For all their obscurity, these works revealed an immense amount about the construction of the party and state. They shone a glaring light upon what would otherwise have been arcane and unknown processes of the actual building of the Soviet state. Yet despite their value, only one person had read them, namely Professor Pipes. And this was years after his path-breaking first book, Formation of the Soviet Union, a work that remains an unsurpassed classic sixty-five years after its initial publication. In other words, Pipes had done his homework before writing his book and for years afterward. He profoundly knew whereof he wrote and spoke. And this deep well of knowledge, aligned with a passion for the truth, was the bedrock upon which his initial and subsequent works were built. It is not for nothing that his history of The Russian Revolution remains a seminal account of that milestone in world history, even if those who profess a lingering admiration for socialism cannot bring themselves to accept the full scope of the catastrophe that this revolution wreaked upon Russia and the world. Likewise, his classic Russia Under the Old Regime serves students, professors, and laymen as a revealing and still correct paradigm of the evolution of the Russian state, a paradigm that lives on and has been reinvigorated under Vladimir Putin.

A lasting commitment to research and to the truth are the indispensable tools of a great historian, and here Pipes possessed them both. He remains a model to which all students of Russia or anywhere else should aspire. This is not to say he did not make mistakes. We all do. But his critics missed the point and do so now. Our mission is, pace Spinoza, neither to laugh or to weep at Russia, but to understand it. One of my teachers, whom I still revere, complained that Pipes did not love the Russian people. Whatever the qualities of individual Russians are, one cannot love a whole people, nor is it our task as researchers to love the Russian people. Rather, our task is to understand them and their system of government. And that task remains no less essential today in the face of the systematic dissemination of pro or anti-Russian nonsense from all sides of the political and academic spectrums.

The steadfast search for truth regardless of its utility is what should drive historians.

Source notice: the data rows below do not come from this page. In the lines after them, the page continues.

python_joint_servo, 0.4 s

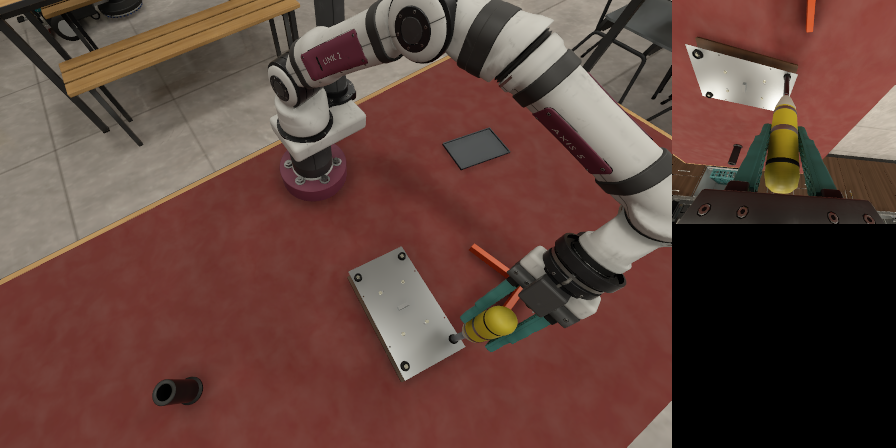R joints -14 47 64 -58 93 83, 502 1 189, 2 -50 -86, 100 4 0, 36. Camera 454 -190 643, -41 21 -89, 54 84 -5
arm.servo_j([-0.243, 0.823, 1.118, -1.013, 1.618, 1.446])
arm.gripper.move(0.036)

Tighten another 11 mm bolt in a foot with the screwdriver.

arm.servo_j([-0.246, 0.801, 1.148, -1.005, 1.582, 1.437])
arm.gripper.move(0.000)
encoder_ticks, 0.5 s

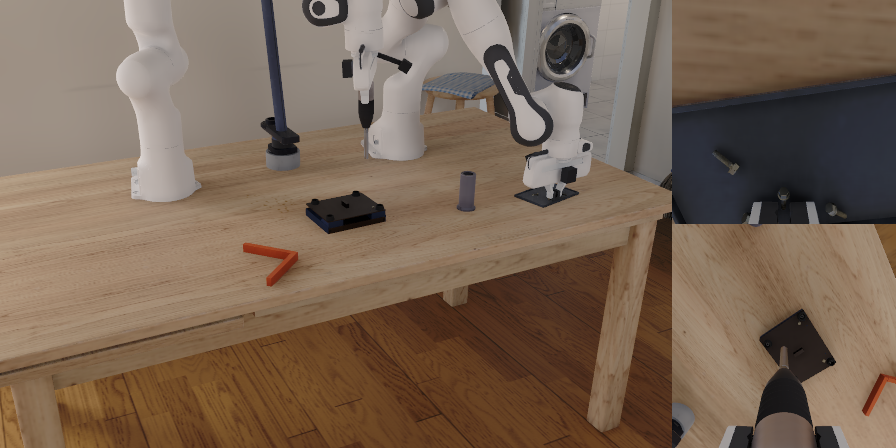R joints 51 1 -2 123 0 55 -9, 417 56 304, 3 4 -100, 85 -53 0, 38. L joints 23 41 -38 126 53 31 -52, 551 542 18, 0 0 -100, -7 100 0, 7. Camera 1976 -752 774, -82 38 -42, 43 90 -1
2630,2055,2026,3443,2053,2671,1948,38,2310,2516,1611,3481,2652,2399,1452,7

Neither a commitment to nor against socialism or to or against Russia is what we should be about. Rather we should keep aiming at a deep understanding with the readiness to call out both good and evil. Pipes’ detractors fail to grasp that his insight into Russia led him to understand that the Kremlin will not surrender its craving for great power status and standing anytime soon. Moreover, he fully understood that it was quixotic to hope for that. But he understood what remains the truth: demand for empire means perpetual repression, conflict, and autocracy if not war.

It is a lonely task to stand between the opposing polarities of today’s politicized academic and public discourse. Nevertheless, Pipes’ historical works reflect his unwavering commitment to the task of impartial but hardly disinterested understanding, and his memoir, VIXI: Memoirs of a Non-Belonger, demonstrate the courage it took to take principled and unpopular stances in government and academia. In the final chapter, he concludes, “Concerning myself, reviewing the nearly eighty years I have lived through, I cherish my independence, the uncompromising right to be myself in word and deed. I consider my beliefs and opinions to be as much of me as my body: they are me in the liberal if nonphysical sense of the word,” and admitted that his insistence on this point had gotten him into trouble many times. Academia and scholarship, to say nothing of Russian studies, would be far better off if we all possessed Pipes’ iconoclastic but joyful spirit.

Stephen Blank is a senior fellow at the American Foreign Policy Council. He is the author of numerous foreign policy-related articles, white papers, and monographs focused on the geopolitics and geostrategy of Russia and Eurasia. He is a former MacArthur Fellow at the US Army War College.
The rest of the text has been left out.